Limit question involving L'Hospitals rule

Question

I need help in solving the below question using L'Hospitals rule:

$$ \lim_{x \rightarrow 0} \left( \frac{1}{x^2}-\cot^2 x \right) $$

I'm getting infinity as the final answer.
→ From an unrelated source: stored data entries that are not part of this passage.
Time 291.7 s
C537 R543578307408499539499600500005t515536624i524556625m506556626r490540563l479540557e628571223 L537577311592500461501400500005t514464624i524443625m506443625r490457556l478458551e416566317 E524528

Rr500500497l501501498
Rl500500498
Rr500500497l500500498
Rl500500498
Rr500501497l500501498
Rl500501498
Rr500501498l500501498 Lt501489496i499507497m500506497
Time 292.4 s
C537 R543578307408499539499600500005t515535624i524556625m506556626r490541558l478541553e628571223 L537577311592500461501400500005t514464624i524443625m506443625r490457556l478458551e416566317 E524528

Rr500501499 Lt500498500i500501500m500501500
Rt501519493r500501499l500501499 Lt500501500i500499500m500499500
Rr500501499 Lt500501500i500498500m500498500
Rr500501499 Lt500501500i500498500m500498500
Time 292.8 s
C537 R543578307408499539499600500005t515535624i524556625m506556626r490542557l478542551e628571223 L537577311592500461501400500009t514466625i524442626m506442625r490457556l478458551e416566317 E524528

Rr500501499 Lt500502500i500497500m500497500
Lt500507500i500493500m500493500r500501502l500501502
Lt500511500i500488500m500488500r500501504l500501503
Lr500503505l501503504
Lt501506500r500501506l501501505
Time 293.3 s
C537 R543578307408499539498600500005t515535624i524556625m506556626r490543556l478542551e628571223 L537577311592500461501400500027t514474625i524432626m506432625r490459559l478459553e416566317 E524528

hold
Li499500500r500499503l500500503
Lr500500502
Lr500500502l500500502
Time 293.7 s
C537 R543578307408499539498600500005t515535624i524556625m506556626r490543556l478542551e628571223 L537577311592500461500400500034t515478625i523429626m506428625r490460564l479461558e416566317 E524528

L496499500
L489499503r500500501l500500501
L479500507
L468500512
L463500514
Thanks in advance.

Answer 1

$$ \lim_{x \rightarrow 0} \left( \frac{1}{x^2}-\cot^2 x \right) \\ = \lim_{x \rightarrow 0} \left( \frac{1}{x^2}-\frac{\cos^2 x}{\sin^2 x} \right) \\ = \lim_{x \rightarrow 0} \left( \frac{\sin^2 x}{x^2 \sin^2 x}-\frac{x^2 \cos^2 x}{x^2 \sin^2 x} \right) \\ = \lim_{x \rightarrow 0} \left( \frac{\sin^2 x - x^2 \cos x}{x^2 \sin^2 x} \right) \\ $$ Now you have a fraction where both numerator and denominator approach $0$ as $x \rightarrow 0$, so you can invoke L'Hospital's rule by taking the derivative of both top and bottom.

Answer 2

We use L'Hospital's Rule, although series are more natural.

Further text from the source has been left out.